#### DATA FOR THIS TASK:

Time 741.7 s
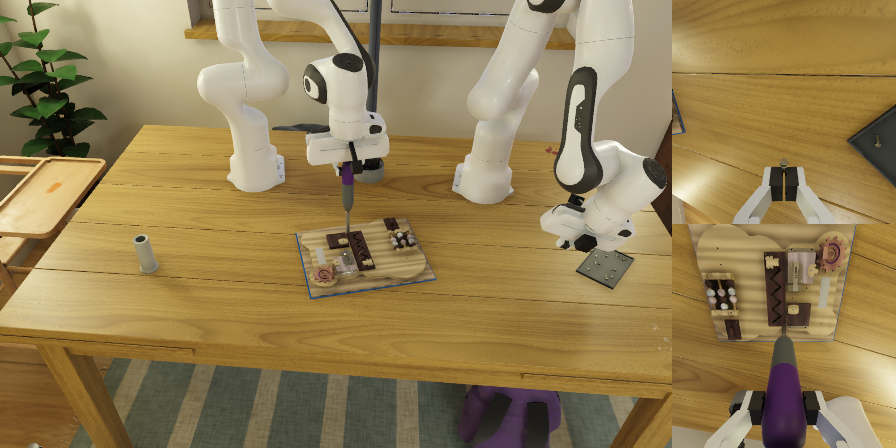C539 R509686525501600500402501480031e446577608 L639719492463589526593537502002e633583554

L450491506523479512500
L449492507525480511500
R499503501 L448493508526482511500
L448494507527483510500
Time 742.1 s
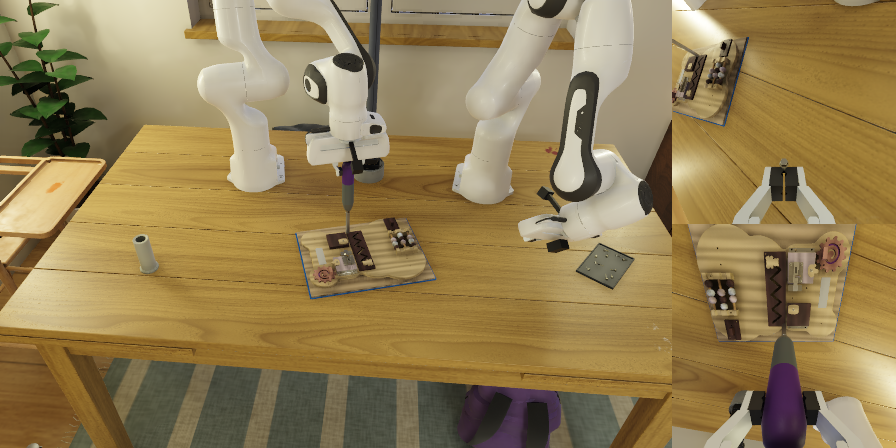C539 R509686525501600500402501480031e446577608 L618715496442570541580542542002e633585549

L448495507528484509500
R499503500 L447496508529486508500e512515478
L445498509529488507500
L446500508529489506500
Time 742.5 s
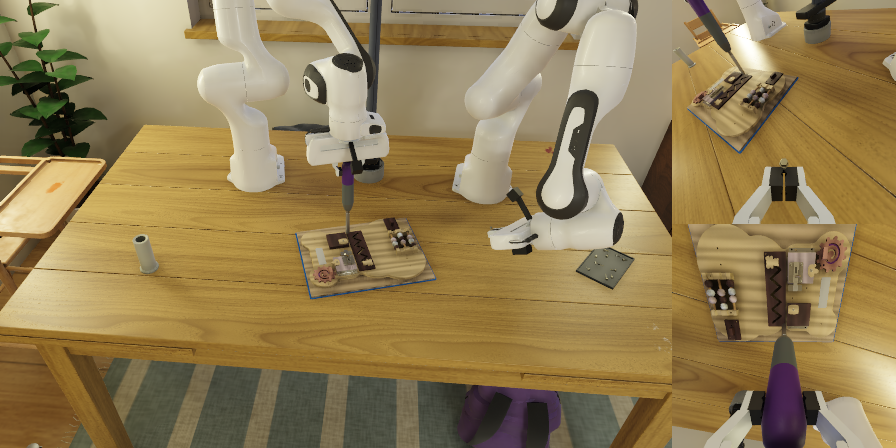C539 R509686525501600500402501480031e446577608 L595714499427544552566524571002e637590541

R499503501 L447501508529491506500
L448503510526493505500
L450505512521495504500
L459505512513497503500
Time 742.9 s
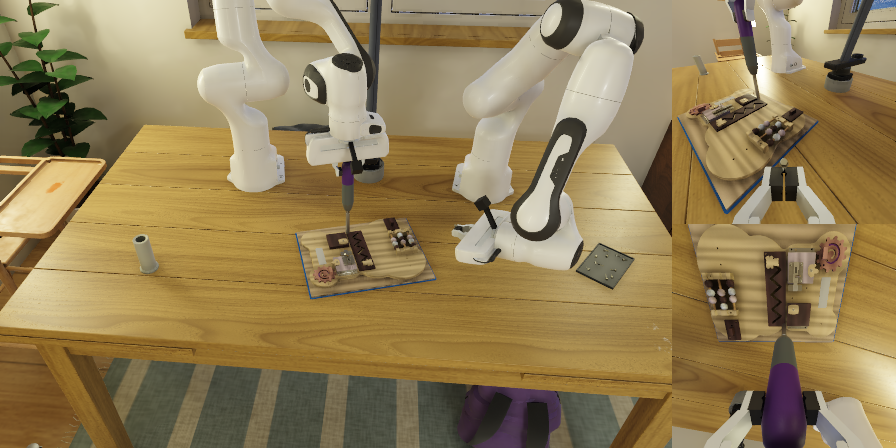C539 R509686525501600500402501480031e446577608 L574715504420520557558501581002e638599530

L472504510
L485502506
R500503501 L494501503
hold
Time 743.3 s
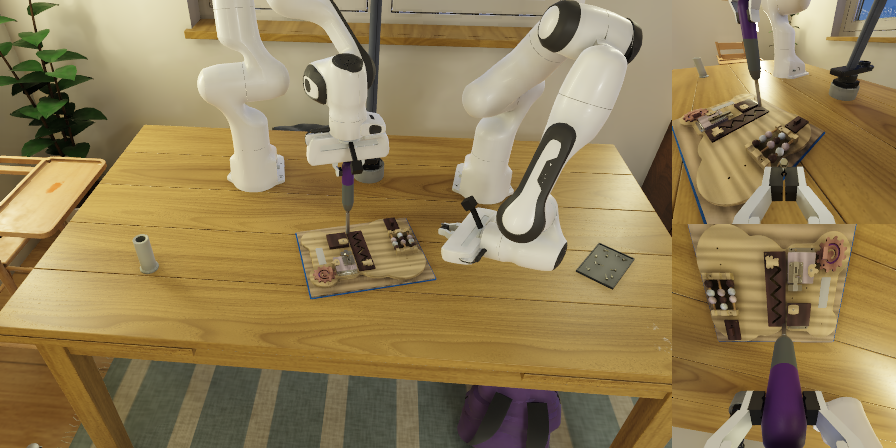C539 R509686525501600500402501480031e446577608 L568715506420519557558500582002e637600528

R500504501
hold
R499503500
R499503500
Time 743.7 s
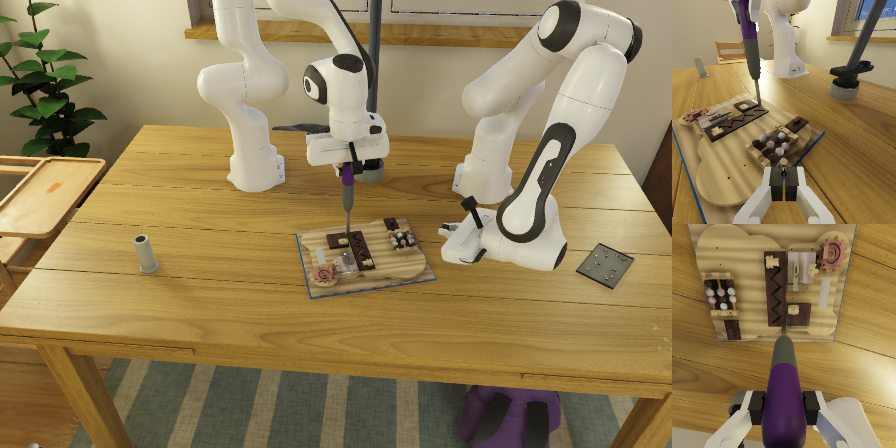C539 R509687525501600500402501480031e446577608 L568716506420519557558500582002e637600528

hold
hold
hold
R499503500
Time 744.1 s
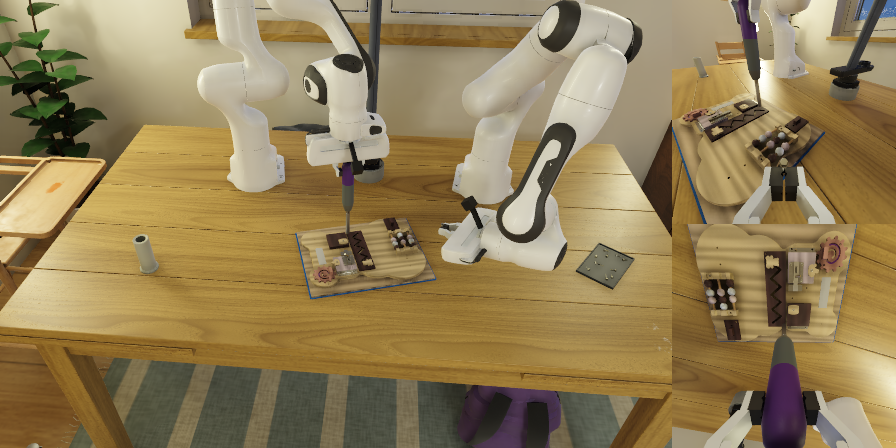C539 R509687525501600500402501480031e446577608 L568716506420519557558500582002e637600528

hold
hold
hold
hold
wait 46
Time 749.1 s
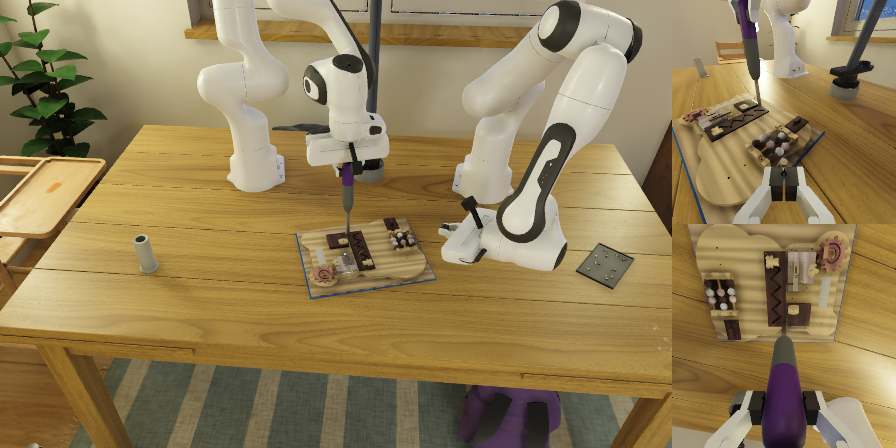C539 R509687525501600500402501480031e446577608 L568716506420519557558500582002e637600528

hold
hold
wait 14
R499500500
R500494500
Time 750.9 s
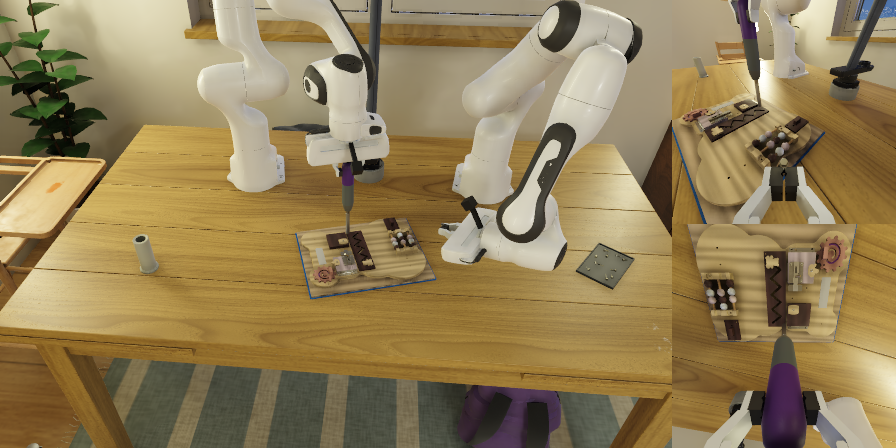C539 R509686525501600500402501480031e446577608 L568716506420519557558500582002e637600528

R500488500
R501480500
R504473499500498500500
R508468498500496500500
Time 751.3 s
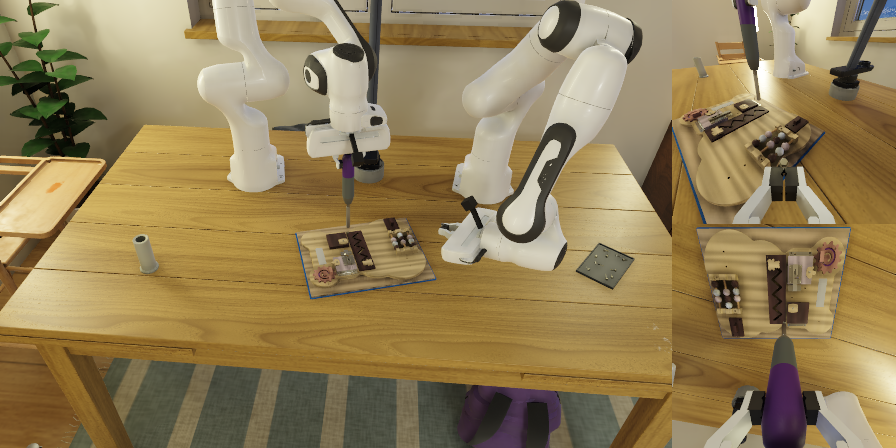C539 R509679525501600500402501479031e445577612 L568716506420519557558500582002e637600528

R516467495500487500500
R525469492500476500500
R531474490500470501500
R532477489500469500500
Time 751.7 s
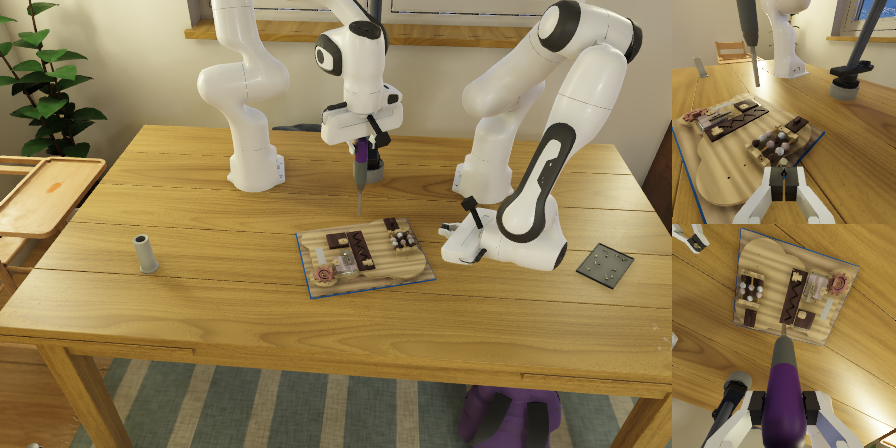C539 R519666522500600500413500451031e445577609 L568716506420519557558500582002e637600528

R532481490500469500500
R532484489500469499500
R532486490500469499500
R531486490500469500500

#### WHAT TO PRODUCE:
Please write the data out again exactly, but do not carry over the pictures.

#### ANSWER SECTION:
Time 741.7 s
C539 R509686525501600500402501480031e446577608 L639719492463589526593537502002e633583554

L450491506523479512500
L449492507525480511500
R499503501 L448493508526482511500
L448494507527483510500
Time 742.1 s
C539 R509686525501600500402501480031e446577608 L618715496442570541580542542002e633585549

L448495507528484509500
R499503500 L447496508529486508500e512515478
L445498509529488507500
L446500508529489506500
Time 742.5 s
C539 R509686525501600500402501480031e446577608 L595714499427544552566524571002e637590541

R499503501 L447501508529491506500
L448503510526493505500
L450505512521495504500
L459505512513497503500
Time 742.9 s
C539 R509686525501600500402501480031e446577608 L574715504420520557558501581002e638599530

L472504510
L485502506
R500503501 L494501503
hold
Time 743.3 s
C539 R509686525501600500402501480031e446577608 L568715506420519557558500582002e637600528

R500504501
hold
R499503500
R499503500
Time 743.7 s
C539 R509687525501600500402501480031e446577608 L568716506420519557558500582002e637600528

hold
hold
hold
R499503500
Time 744.1 s
C539 R509687525501600500402501480031e446577608 L568716506420519557558500582002e637600528

hold
hold
hold
hold
wait 46
Time 749.1 s
C539 R509687525501600500402501480031e446577608 L568716506420519557558500582002e637600528

hold
hold
wait 14
R499500500
R500494500
Time 750.9 s
C539 R509686525501600500402501480031e446577608 L568716506420519557558500582002e637600528

R500488500
R501480500
R504473499500498500500
R508468498500496500500
Time 751.3 s
C539 R509679525501600500402501479031e445577612 L568716506420519557558500582002e637600528

R516467495500487500500
R525469492500476500500
R531474490500470501500
R532477489500469500500
Time 751.7 s
C539 R519666522500600500413500451031e445577609 L568716506420519557558500582002e637600528

R532481490500469500500
R532484489500469499500
R532486490500469499500
R531486490500469500500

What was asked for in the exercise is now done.